PROLOG 2

65.6K 5.3K 18
                                    

RISYAD

Kenanga. That's it. Namanya hanya terdiri dari satu kata bernama bunga, Kenanga. Tanpa embel-embel nama pria di belakangnya atau marga dari ras tertentu, marga suku tertentu, atau apapun itu tak ada selain satu kata itu. Ketika aku mengetahui bahwa aku akan diperkenalkan dengan wanita dengan nama satu kata, aku tahu ada yang tidak biasa mengenai wanita ini. Ya tentu saja perkenalan ini bukan sekedar perkenalan, tapi perjodohan. Setelah tahun-tahun, akhirnya masa 'bebas'-ku berakhir, tiba saatnya untuk aku menjadi anak baik bagi orangtuaku. Maksudnya ya mau dijodohkan dengan wanita pilihan orangtuaku. Percayalah, hal seperti ini biasa di circle-ku.

Ternyata benar wanita ini istimewa. Asal usulnya tak biasa. Dia adalah salah satu anak yatim piatu di panti asuhan milik Bu Ningsih, mantan pegawai terlama di perusahaan orangtuaku. Hubungan orangtuaku dan Bu Ningsih masih baik setelah wanita itu memutuskan resign dan mengelola panti asuhan warisan orangtuanya. Bahkan orangtuaku menjadi donatur untuk beberapa anak disana, salah satunya Kenanga.

"Kenang ini pandai banget, Ris. Wajahnya cantik juga kan," ujar Mama terang-terangan setelah kami berkenalan.

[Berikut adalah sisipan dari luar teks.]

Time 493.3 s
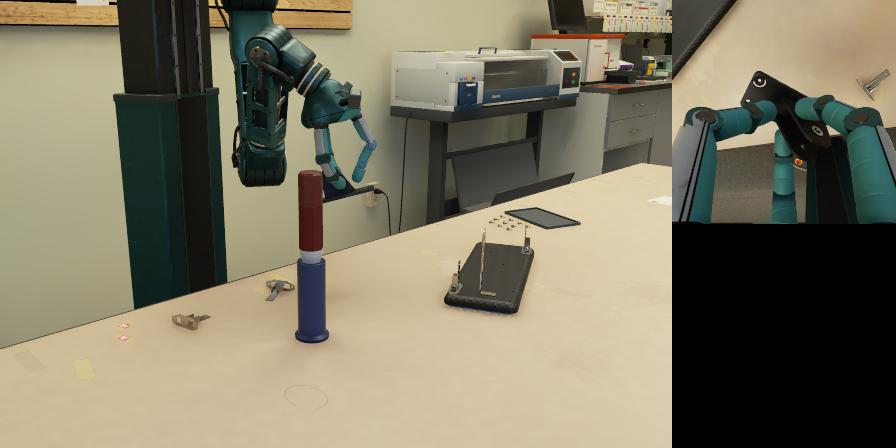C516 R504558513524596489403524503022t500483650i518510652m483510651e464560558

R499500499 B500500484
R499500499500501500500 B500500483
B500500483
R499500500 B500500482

Terus terang hampir setiap hari aku menemui wanita cantik, tapi Kenanga bukan salah satu jenis wanita cantik yang pernah kutemui. Tidak jelek juga. Sebenarnya dia cukup menarik dan manis, apalagi tanpa effort berarti ada dua lesung pipi yang timbul saat dia menggerakkan bibir mungilnya. Ukuran tubuhnya juga rata-rata. Ya kamu tahu kan pria memperhatikan daerah mana saat melihat wanita? Kecuali otaknya, dia memang terlihat cerdas dan anggun. Dan di antara tumpukan wanita cantik yang tadi kusebutkan, isi kepala mereka tentu tak ada yang sama dengan si kenanga-kenanga ini.

"Gimana, Ris?" tanya Mama di akhir percakapan itu.

Aku mengalihkan mata menatap gadis yang juga kelihatan tak menikmati pertemuan kami itu, "Kamu mau menerima perjodohan ini?"

Ada sedikit kilatan keraguan sebelum dia mengatakan, "Ya, Mas."

Salah besar. Inilah awal mula sebuah kesalahan besar yang kulakukan, aku mengiyakan pernikahan itu. Menikahi wanita yang terlewat konservatif itu membuatku terjeblos dalam dunia baru yang seharusnya tak ada aku disana. Pernikahan tidaklah buruk, hanya saja aku merasa tak cocok dengan ekosistem hubungan itu. Pada akhirnya, aku hanya menyakiti wanita itu. Lagi, lagi, dan lagi hingga kami kebas dengan kesakitan.